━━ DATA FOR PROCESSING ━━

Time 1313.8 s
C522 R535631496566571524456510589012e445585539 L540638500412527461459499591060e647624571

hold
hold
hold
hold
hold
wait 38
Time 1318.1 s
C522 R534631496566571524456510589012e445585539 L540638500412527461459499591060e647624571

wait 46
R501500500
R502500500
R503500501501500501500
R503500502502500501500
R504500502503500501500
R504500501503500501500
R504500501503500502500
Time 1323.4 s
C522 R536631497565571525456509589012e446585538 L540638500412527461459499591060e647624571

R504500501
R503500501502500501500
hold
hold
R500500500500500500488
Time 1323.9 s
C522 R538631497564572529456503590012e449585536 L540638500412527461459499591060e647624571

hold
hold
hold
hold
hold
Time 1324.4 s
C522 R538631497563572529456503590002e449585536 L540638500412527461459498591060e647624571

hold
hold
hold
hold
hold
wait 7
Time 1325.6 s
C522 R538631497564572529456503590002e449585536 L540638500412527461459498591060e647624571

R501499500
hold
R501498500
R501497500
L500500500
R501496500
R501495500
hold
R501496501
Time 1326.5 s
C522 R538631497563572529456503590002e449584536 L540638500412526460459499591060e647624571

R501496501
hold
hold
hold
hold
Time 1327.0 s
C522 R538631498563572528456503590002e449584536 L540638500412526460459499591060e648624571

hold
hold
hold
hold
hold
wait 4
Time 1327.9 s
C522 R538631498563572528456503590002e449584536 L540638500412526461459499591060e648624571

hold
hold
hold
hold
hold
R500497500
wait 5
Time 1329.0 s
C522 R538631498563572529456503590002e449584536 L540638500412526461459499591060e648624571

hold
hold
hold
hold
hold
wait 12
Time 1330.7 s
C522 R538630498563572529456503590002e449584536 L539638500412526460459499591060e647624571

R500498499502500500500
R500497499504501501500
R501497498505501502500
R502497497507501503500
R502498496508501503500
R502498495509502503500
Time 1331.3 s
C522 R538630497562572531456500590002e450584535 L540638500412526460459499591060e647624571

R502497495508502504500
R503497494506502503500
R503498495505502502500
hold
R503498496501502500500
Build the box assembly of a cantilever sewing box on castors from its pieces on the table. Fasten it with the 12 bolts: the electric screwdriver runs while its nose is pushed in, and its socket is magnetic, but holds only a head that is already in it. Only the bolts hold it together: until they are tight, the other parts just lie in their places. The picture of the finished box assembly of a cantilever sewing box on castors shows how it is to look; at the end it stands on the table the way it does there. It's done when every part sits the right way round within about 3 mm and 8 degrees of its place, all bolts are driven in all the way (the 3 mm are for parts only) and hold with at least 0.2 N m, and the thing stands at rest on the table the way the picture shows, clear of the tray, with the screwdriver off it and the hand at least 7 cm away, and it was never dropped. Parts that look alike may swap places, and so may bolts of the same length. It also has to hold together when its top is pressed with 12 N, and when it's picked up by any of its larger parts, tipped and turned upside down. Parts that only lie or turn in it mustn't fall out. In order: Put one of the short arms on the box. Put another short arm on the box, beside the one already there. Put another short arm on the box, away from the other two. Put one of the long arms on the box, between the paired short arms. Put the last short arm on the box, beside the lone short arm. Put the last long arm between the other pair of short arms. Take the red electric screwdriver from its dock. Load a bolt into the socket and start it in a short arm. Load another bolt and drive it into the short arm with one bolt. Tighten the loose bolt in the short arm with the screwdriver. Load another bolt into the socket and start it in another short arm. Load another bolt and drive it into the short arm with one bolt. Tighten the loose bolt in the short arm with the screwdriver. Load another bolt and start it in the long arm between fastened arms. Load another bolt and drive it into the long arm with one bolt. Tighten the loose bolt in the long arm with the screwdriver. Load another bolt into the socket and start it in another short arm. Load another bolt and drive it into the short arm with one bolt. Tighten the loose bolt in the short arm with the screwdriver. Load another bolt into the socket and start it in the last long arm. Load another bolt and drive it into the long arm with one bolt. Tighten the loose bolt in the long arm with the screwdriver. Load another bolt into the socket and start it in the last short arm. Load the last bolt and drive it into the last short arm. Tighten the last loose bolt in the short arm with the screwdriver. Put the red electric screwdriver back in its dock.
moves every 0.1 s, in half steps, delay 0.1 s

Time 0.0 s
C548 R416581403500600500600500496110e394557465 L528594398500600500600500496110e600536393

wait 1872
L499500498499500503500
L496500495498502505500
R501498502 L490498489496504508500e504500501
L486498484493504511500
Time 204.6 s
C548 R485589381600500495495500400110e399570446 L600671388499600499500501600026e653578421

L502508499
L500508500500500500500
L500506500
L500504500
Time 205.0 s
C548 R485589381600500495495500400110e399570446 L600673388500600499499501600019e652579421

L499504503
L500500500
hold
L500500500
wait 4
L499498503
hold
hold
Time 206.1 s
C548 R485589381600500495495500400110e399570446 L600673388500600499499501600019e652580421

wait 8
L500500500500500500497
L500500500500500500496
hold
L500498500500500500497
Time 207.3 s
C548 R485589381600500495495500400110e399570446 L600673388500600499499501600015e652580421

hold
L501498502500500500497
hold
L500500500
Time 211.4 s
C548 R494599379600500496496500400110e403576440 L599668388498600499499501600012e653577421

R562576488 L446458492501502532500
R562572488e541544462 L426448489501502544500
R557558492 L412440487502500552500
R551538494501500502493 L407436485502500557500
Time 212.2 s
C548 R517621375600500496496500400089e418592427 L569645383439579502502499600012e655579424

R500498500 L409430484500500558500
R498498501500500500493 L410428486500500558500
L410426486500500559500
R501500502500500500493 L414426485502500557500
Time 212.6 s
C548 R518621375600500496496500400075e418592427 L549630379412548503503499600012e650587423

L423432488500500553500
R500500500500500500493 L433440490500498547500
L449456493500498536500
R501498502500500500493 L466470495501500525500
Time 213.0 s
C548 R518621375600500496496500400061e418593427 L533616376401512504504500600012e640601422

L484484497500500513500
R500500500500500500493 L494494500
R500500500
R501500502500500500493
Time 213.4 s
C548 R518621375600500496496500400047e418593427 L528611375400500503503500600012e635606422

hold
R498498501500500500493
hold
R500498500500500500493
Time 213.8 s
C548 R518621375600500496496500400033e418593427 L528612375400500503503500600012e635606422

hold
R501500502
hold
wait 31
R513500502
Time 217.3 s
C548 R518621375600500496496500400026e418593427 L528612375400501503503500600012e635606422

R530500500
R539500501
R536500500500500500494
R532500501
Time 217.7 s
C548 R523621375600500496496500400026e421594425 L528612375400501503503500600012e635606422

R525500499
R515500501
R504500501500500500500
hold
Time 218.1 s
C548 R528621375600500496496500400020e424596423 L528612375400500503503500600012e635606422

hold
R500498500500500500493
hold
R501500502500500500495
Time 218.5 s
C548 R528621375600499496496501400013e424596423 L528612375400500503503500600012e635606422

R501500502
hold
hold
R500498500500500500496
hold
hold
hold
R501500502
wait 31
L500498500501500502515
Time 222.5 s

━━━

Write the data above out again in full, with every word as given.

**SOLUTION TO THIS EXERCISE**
Time 1313.8 s
C522 R535631496566571524456510589012e445585539 L540638500412527461459499591060e647624571

hold
hold
hold
hold
hold
wait 38
Time 1318.1 s
C522 R534631496566571524456510589012e445585539 L540638500412527461459499591060e647624571

wait 46
R501500500
R502500500
R503500501501500501500
R503500502502500501500
R504500502503500501500
R504500501503500501500
R504500501503500502500
Time 1323.4 s
C522 R536631497565571525456509589012e446585538 L540638500412527461459499591060e647624571

R504500501
R503500501502500501500
hold
hold
R500500500500500500488
Time 1323.9 s
C522 R538631497564572529456503590012e449585536 L540638500412527461459499591060e647624571

hold
hold
hold
hold
hold
Time 1324.4 s
C522 R538631497563572529456503590002e449585536 L540638500412527461459498591060e647624571

hold
hold
hold
hold
hold
wait 7
Time 1325.6 s
C522 R538631497564572529456503590002e449585536 L540638500412527461459498591060e647624571

R501499500
hold
R501498500
R501497500
L500500500
R501496500
R501495500
hold
R501496501
Time 1326.5 s
C522 R538631497563572529456503590002e449584536 L540638500412526460459499591060e647624571

R501496501
hold
hold
hold
hold
Time 1327.0 s
C522 R538631498563572528456503590002e449584536 L540638500412526460459499591060e648624571

hold
hold
hold
hold
hold
wait 4
Time 1327.9 s
C522 R538631498563572528456503590002e449584536 L540638500412526461459499591060e648624571

hold
hold
hold
hold
hold
R500497500
wait 5
Time 1329.0 s
C522 R538631498563572529456503590002e449584536 L540638500412526461459499591060e648624571

hold
hold
hold
hold
hold
wait 12
Time 1330.7 s
C522 R538630498563572529456503590002e449584536 L539638500412526460459499591060e647624571

R500498499502500500500
R500497499504501501500
R501497498505501502500
R502497497507501503500
R502498496508501503500
R502498495509502503500
Time 1331.3 s
C522 R538630497562572531456500590002e450584535 L540638500412526460459499591060e647624571

R502497495508502504500
R503497494506502503500
R503498495505502502500
hold
R503498496501502500500
Build the box assembly of a cantilever sewing box on castors from its pieces on the table. Fasten it with the 12 bolts: the electric screwdriver runs while its nose is pushed in, and its socket is magnetic, but holds only a head that is already in it. Only the bolts hold it together: until they are tight, the other parts just lie in their places. The picture of the finished box assembly of a cantilever sewing box on castors shows how it is to look; at the end it stands on the table the way it does there. It's done when every part sits the right way round within about 3 mm and 8 degrees of its place, all bolts are driven in all the way (the 3 mm are for parts only) and hold with at least 0.2 N m, and the thing stands at rest on the table the way the picture shows, clear of the tray, with the screwdriver off it and the hand at least 7 cm away, and it was never dropped. Parts that look alike may swap places, and so may bolts of the same length. It also has to hold together when its top is pressed with 12 N, and when it's picked up by any of its larger parts, tipped and turned upside down. Parts that only lie or turn in it mustn't fall out. In order: Put one of the short arms on the box. Put another short arm on the box, beside the one already there. Put another short arm on the box, away from the other two. Put one of the long arms on the box, between the paired short arms. Put the last short arm on the box, beside the lone short arm. Put the last long arm between the other pair of short arms. Take the red electric screwdriver from its dock. Load a bolt into the socket and start it in a short arm. Load another bolt and drive it into the short arm with one bolt. Tighten the loose bolt in the short arm with the screwdriver. Load another bolt into the socket and start it in another short arm. Load another bolt and drive it into the short arm with one bolt. Tighten the loose bolt in the short arm with the screwdriver. Load another bolt and start it in the long arm between fastened arms. Load another bolt and drive it into the long arm with one bolt. Tighten the loose bolt in the long arm with the screwdriver. Load another bolt into the socket and start it in another short arm. Load another bolt and drive it into the short arm with one bolt. Tighten the loose bolt in the short arm with the screwdriver. Load another bolt into the socket and start it in the last long arm. Load another bolt and drive it into the long arm with one bolt. Tighten the loose bolt in the long arm with the screwdriver. Load another bolt into the socket and start it in the last short arm. Load the last bolt and drive it into the last short arm. Tighten the last loose bolt in the short arm with the screwdriver. Put the red electric screwdriver back in its dock.
moves every 0.1 s, in half steps, delay 0.1 s

Time 0.0 s
C548 R416581403500600500600500496110e394557465 L528594398500600500600500496110e600536393

wait 1872
L499500498499500503500
L496500495498502505500
R501498502 L490498489496504508500e504500501
L486498484493504511500
Time 204.6 s
C548 R485589381600500495495500400110e399570446 L600671388499600499500501600026e653578421

L502508499
L500508500500500500500
L500506500
L500504500
Time 205.0 s
C548 R485589381600500495495500400110e399570446 L600673388500600499499501600019e652579421

L499504503
L500500500
hold
L500500500
wait 4
L499498503
hold
hold
Time 206.1 s
C548 R485589381600500495495500400110e399570446 L600673388500600499499501600019e652580421

wait 8
L500500500500500500497
L500500500500500500496
hold
L500498500500500500497
Time 207.3 s
C548 R485589381600500495495500400110e399570446 L600673388500600499499501600015e652580421

hold
L501498502500500500497
hold
L500500500
Time 211.4 s
C548 R494599379600500496496500400110e403576440 L599668388498600499499501600012e653577421

R562576488 L446458492501502532500
R562572488e541544462 L426448489501502544500
R557558492 L412440487502500552500
R551538494501500502493 L407436485502500557500
Time 212.2 s
C548 R517621375600500496496500400089e418592427 L569645383439579502502499600012e655579424

R500498500 L409430484500500558500
R498498501500500500493 L410428486500500558500
L410426486500500559500
R501500502500500500493 L414426485502500557500
Time 212.6 s
C548 R518621375600500496496500400075e418592427 L549630379412548503503499600012e650587423

L423432488500500553500
R500500500500500500493 L433440490500498547500
L449456493500498536500
R501498502500500500493 L466470495501500525500
Time 213.0 s
C548 R518621375600500496496500400061e418593427 L533616376401512504504500600012e640601422

L484484497500500513500
R500500500500500500493 L494494500
R500500500
R501500502500500500493
Time 213.4 s
C548 R518621375600500496496500400047e418593427 L528611375400500503503500600012e635606422

hold
R498498501500500500493
hold
R500498500500500500493
Time 213.8 s
C548 R518621375600500496496500400033e418593427 L528612375400500503503500600012e635606422

hold
R501500502
hold
wait 31
R513500502
Time 217.3 s
C548 R518621375600500496496500400026e418593427 L528612375400501503503500600012e635606422

R530500500
R539500501
R536500500500500500494
R532500501
Time 217.7 s
C548 R523621375600500496496500400026e421594425 L528612375400501503503500600012e635606422

R525500499
R515500501
R504500501500500500500
hold
Time 218.1 s
C548 R528621375600500496496500400020e424596423 L528612375400500503503500600012e635606422

hold
R500498500500500500493
hold
R501500502500500500495
Time 218.5 s
C548 R528621375600499496496501400013e424596423 L528612375400500503503500600012e635606422

R501500502
hold
hold
R500498500500500500496
hold
hold
hold
R501500502
wait 31
L500498500501500502515
Time 222.5 s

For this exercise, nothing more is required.